All of those runs have helped the Yankees hold off the only team to outscore them on the season, the Blue Jays, who are second in the AL East and have shaved 1 1/2 games off the Yankees’ lead in the division over the past week. Toronto, of course, was widely considered the big winner at the July 31 trade deadline, having added Troy Tulowitzki to what was already the majors’ top offense, as well as dealing for ace David Price, relievers Mark Lowe and LaTroy Hawkins and outfielder Ben Revere, all of whom should provide much-needed upgrades in their respective roles.

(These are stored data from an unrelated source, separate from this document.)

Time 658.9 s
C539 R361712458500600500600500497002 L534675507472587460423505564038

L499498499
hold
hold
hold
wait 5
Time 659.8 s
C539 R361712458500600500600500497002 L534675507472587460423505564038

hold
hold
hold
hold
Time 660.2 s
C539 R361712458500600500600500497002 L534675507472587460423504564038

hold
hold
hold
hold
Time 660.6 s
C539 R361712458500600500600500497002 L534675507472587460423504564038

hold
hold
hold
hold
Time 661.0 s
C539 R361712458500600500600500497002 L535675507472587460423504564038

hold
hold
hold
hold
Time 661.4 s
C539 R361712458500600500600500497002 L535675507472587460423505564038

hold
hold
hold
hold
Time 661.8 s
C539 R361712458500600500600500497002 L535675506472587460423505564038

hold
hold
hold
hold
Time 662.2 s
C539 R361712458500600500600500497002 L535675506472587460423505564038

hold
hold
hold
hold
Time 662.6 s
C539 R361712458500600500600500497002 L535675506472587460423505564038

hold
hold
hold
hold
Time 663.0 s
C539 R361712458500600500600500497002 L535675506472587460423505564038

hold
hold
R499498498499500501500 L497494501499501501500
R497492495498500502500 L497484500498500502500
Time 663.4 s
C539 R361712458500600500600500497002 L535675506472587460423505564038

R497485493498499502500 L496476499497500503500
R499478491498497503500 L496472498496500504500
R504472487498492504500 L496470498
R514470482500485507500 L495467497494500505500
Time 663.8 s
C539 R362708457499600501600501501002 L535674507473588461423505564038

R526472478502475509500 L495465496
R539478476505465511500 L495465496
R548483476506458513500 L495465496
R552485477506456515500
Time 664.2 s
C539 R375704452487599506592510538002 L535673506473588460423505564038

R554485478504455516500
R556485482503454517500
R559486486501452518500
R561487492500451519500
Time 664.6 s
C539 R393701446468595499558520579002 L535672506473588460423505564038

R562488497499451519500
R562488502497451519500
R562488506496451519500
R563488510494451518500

Toronto has gone 6–1 since Tulowitzki, the first of those acquisitions, joined the team, taking three of four from the AL-leading Royals over the weekend and since beating the Twins twice to move into the second wild card spot. After two more games against Minnesota this week, the Jays travel to New York for a three-game weekend set against the Yankees, with Price scheduled to start on Saturday (Severino’s second start won’t come until the Yankees head to Cleveland next week).
That should be a fascinating matchup, as the Yankees have gone 16–6 (.727) since July 8, but Toronto holds a 4–2 advantage in the season series to this point. As comfortable as New York’s 5 1/2-game lead may seem heading into Wednesday’s action, the team has 13 games remaining against the vastly improved Blue Jays, four of which Price is scheduled to start. It’s no wonder, then, that the Yankees are breaking the glass on Severino.